In other words, if a field is prefixed and suffixed by _ characters, the Input.Schema object must contain a validate_<field_name> method.
Each message read from the input Kafka topic will be validated, ensuring that each of them meets a predefined schema.
Important note: the validate_<field_name> method must return a bool value, indicating whether the field is valid or not.
If a field is not prefixed and suffixed by _ characters, it will not be treated as a field of the input data,
can be used by the Schema object for internal state management across the validation methods.
Input.Processor
The Input.Processor object is defined by the kemux.data.processor.input.InputProcessor class
and is used to defined the name of the input Kafka topic and the method used to read (here: ingest) messages from the topic.
The name of the input Kafka topic must be defined by the topic attribute of the Input.Processor object.
For the ingestation method, the Input.Processor object must define a ingest. This method accepts the message read from the input Kafka topic, represented as a dict object, and returns the input data, represented as a dict object.
Important note: the actual data is contained under the fields without the _ (underscore) prefix and suffix.
This decoration is only used internally by Kemux to construct appropiate faust.Record objects for Kafka topic handlers.
An example of Input.Processor object is given below:
@dataclasses.dataclass
class Processor(kemux.data.processor.input.InputProcessor):
topic: str = "input-topic"
def ingest(self, message: dict) -> dict:
message["field1"] = message["field1"].upper()
return message
This, of course, can also be treated as a hook, used to communicate with external services, such as databases, before returning the input data.

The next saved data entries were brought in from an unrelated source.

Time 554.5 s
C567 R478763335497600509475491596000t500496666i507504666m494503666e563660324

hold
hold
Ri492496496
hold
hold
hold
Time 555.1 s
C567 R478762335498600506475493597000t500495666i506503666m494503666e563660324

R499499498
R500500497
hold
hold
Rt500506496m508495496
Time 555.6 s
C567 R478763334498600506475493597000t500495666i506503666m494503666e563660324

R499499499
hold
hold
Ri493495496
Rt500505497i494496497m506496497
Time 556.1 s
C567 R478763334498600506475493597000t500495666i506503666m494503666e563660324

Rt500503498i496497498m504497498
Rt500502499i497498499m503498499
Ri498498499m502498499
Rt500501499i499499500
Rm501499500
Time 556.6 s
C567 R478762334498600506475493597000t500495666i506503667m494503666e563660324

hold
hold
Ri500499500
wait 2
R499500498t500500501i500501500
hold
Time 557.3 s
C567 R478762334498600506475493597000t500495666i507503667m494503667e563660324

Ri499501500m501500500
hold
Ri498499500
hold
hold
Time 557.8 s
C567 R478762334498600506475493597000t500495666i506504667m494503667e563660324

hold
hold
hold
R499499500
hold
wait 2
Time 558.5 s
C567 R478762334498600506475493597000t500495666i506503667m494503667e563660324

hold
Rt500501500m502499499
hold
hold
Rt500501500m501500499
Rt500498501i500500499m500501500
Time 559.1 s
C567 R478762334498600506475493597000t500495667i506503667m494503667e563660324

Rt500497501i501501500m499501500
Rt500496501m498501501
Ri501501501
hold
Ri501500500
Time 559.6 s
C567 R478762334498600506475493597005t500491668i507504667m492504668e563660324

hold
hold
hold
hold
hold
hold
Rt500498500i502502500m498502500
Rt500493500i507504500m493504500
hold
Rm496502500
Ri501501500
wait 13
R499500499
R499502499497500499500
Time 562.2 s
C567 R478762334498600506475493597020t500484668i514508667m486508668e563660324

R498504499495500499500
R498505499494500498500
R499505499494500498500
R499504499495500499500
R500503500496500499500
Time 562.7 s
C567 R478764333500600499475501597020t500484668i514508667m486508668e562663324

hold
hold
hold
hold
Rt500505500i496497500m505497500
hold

Combinining the Input.Schema and Input.Processor objects, the Input object is defined as follows:
class Input:
@dataclasses.dataclass
class Schema(kemux.data.schema.input.InputSchema):
_field1_: str
_field2_: int
def validate_field1(self, field1: str) -> bool:
return True
def validate_field2(self, field2: int) -> bool:
return True
@dataclasses.dataclass
class Processor(kemux.data.processor.input.InputProcessor):
topic: str = "input-topic"
def ingest(self, message: dict) -> dict:
message["field1"] = message["field1"].upper()
return message
Outputs
The Outputs object is defined by a group of output subclasses, where each one possses a structure similar to the Input class, by the Output.Schema and Output.Processor objects.
First, a structure of an output subclass will be discussed.
Output.Schema
The Output.Schema object is defined by the kemux.data.schema.output.OutputSchema class.
This class is a dataclass that contains the schema of the output data and a method used to `transform`` the input data into the output data i.e. one schema to another.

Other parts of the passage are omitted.